Después de dos meses se cumplirán nada menos que 100 años desde el inicio del primer flagelo mundial ocasionado por armas accionadas por el hombre, y como el día de hoy, Viernes especial para los cristianos –la gran mayoría de la población– día de respeto y meditación, vale hacer referencia, en cuanto implica reflexión, a los azotes que puede causar a la gente las guerras y la falta de entendimiento entre las naciones.

El 28 de junio próximo hará un siglo desde que un estudiante serbio, enfermo de tisis y enajenado, políticamente manipulado y además fanático, asesinó al heredero del imperio austro-húngaro, en Sarajevo (Bosnia-Herzegovina) y disparó la hecatombe de la Primera Guerra Mundial.

El afán imperialista de las potencias del momento con ambiciones para controlar o apropiarse de varios puntos de la geografía del planeta como los propios Balcanes, el Oriente Medio, el Norte de África, los alrededores del Adriático, entre otros, provocaron una serie de incidentes que involucraron rápidamente a varios estados y desencadenaron la guerra, producto también de angustias, frustraciones, odios y deseos por largo tiempo represados.

Murieron 13 millones de personas, 28 millones sufrieron diversos tipos de lesiones, 338.000 millones de dólares gastados, con hambre y enfermedades en los pueblos afectados, ¿para qué?, ¿mejoró algo la humanidad?, ¿ha entendido el hombre después de un siglo que la guerra no es solución?, ¿no estamos acaso nerviosos y preocupados por lo que puede ocurrir en la frontera rusa-ucraniana en estos días?, ¿no hay el peligro de que pueda ser esa región –con la polarización a flor de piel– el nuevo escenario de una conflagración mundial?

Hace una centuria las máquinas para matar no eran tan sofisticadas ni tan destructivas como ahora, y esta es una de las razones para que durante cuatro años de lucha armada (1914-1918) con tantos países involucrados no haya habido más cadáveres, pero hoy con la letalidad escalofriante de esos instrumentos habría que contar los muertos por decenas de millones en una especie de suicidio colectivo. Felizmente los historiadores están de acuerdo en que sería irracional e insensato provocar la aparición de una tercera guerra mundial porque, aunque no pueda decirse que la inteligencia de la humanidad ha evolucionado, que los hombres son ahora más equilibrados y cerebrales, por lo menos en los últimos decenios no se han visto guerras entre Estados, unos contra otros, sino guerras entre facciones de los mismos países o regiones, guerras civiles impulsadas por odios raciales o religiosos o por disputas ancestrales o, incluso, por algo despreciable pero poderoso como es el ego maximizado, un ego que pareciera aflorar en la conducta del líder ruso Putin, quien se considera como escogido para rescatar en beneficio de su país viejos anhelos expansionistas del desaparecido imperio soviético.

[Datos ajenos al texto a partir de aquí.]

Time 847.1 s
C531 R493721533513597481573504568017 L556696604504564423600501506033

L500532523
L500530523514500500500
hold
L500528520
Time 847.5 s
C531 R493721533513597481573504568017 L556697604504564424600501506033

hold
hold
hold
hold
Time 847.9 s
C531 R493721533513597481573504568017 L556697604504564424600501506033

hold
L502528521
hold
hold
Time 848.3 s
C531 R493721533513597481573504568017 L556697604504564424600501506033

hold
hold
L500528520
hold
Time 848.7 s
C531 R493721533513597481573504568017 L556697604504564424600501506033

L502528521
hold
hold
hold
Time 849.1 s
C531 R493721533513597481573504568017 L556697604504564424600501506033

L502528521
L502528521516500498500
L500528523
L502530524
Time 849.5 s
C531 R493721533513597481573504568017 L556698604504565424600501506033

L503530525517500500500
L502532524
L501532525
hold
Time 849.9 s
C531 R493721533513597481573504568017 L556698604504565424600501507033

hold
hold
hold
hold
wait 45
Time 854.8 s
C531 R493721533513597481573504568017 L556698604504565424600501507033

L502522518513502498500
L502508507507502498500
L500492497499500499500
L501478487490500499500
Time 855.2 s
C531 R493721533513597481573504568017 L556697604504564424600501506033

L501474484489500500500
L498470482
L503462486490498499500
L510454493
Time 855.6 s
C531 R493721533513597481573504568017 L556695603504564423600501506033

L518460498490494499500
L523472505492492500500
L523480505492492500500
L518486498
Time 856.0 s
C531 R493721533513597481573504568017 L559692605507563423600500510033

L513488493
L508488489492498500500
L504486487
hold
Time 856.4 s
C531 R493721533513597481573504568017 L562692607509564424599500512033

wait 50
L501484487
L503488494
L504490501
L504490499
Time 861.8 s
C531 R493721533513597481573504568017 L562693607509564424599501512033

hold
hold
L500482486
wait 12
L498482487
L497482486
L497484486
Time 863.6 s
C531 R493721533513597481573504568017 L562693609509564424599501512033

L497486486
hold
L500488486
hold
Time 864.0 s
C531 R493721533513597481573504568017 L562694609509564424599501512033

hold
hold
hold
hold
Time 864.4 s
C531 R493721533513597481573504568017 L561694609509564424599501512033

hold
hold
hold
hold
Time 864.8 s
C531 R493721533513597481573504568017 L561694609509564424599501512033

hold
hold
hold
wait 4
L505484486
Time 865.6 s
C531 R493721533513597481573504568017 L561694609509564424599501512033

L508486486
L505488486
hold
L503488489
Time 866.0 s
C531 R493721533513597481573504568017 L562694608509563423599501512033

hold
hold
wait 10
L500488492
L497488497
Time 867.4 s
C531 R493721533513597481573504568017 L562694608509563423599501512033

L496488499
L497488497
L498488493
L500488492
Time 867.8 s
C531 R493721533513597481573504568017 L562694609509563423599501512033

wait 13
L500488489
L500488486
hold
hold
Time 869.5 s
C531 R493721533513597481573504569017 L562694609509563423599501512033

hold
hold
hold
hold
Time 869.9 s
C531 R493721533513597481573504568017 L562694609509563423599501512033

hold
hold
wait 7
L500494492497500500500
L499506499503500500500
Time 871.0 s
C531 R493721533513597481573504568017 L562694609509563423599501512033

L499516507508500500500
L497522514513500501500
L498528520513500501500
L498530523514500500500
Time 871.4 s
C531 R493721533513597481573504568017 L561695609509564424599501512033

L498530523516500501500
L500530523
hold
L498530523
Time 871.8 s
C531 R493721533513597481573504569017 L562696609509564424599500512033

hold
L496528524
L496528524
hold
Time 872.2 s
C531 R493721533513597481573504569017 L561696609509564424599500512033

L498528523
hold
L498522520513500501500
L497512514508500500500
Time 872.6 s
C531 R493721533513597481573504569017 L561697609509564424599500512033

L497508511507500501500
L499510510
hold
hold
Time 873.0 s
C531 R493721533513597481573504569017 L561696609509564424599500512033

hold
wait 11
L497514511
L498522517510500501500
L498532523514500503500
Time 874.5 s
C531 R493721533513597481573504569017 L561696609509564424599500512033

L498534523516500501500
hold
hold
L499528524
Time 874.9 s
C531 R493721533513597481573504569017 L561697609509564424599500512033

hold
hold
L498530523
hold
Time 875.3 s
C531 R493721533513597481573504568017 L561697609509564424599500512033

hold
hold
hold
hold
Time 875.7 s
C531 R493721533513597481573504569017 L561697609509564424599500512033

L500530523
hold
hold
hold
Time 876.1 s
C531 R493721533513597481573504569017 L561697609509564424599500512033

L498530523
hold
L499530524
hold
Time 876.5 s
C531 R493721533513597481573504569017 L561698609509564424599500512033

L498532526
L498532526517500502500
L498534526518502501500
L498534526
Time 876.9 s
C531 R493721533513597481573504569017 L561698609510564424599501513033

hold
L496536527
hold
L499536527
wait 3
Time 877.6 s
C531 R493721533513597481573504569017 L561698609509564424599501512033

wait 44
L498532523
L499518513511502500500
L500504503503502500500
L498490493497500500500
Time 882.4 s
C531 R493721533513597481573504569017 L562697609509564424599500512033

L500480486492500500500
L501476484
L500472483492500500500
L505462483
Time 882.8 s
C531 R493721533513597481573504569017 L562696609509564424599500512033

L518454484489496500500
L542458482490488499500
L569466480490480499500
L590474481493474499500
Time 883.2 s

Aunque el conflicto es el tema que más ha ocupado la mente del hombre –después del amor– a lo largo de la historia, en este Viernes de valor especial para los cristianos, tengamos la confianza de que esta relativa paz mundial, con pequeñas guerras focalizadas, no será alterada por patológicas voluntades de quienes les importa poco la suerte de la gente.